The Central Bank of Kenya (CBK) has indicated that the government is leaning more towards tapping into concessional financing to settle the maturing obligation.

“Currently, the credit market conditions are not favourable for refinancing the Eurobond. We have been engaging our lead managers and lead advisers on how to address the issue of the 2024 Eurobond. We have looked at several options, we are talking with multilateral institutions, the World Bank and the IMF, to see how much additional resources they can make available to us,” CBK Governor Kamau Thugge said on October 4.

If Kenya succeeds in unlocking additional financing from the development finance institutions, it will be the latest in a series of augmentations to existing programmes which have seen the country tap into cheaper credit from the Bretton Woods institutions.

In May, Kenya tapped into a $1.0 billion (Ksh148.8 billion) credit facility from the World Bank that was revised from the initial $750.0 million (Ksh111.6 billion) owing to the country’s requirements around budget support.

The fifth review of Kenya’s programme with the IMF in July saw the current programme augmented with an additional $551.4 million (Ksh82.0 billion) through the fund’s Resilience and Sustainability Facility.

The fund has also downgraded Kenya’s 2024 growth projection marginally from 5.4 percent in April to 5.3 percent. This comes at a time global investors are seeking more than 18 percent return to invest in Kenya’s Eurobond, signalling increased perceptions of a sovereign default.
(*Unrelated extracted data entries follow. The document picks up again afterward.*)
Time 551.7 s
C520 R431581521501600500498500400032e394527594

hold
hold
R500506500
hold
The yields on Kenya’s 10-year Eurobond maturing June 2024 are hovering between 18.4 and 18.7 percent this month, data published by the Central Bank of Kenya shows, reflecting the rising risk investors are placing on Kenya’s short-term debt.
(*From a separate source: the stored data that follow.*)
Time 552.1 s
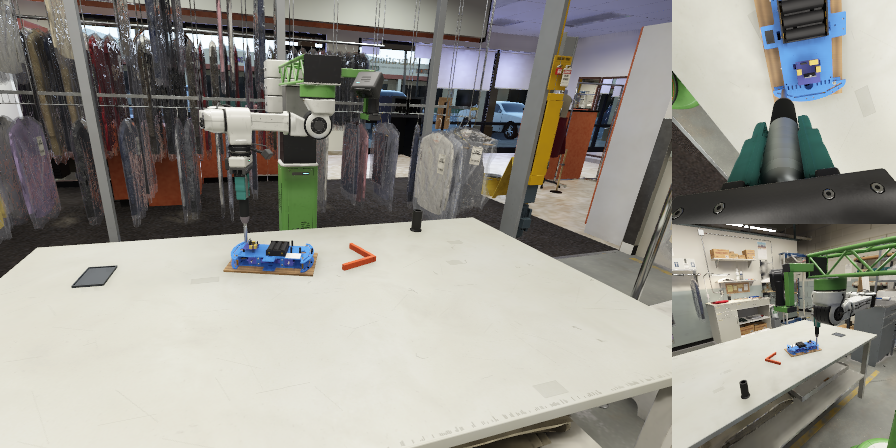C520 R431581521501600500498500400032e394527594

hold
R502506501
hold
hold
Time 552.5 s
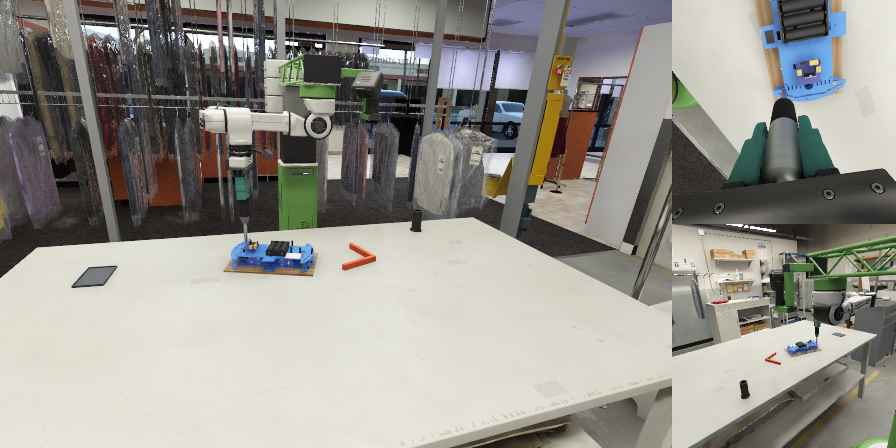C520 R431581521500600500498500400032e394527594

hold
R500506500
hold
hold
Kenya has repeatedly reassured investors that it will refinance the debut 10-year Eurobond, ruling out the possibility of a sovereign default.

President William Ruto’s recent speech during the United Nations General Assembly calling for debt restructuring for developing countries has raised fears among investors over Kenya’s ability to refinance its fast-maturing external repayments.

Ruto did not refer to Kenya but said 10 low-income countries were in debt distress and 52 others were at high and moderate risk of falling into distress.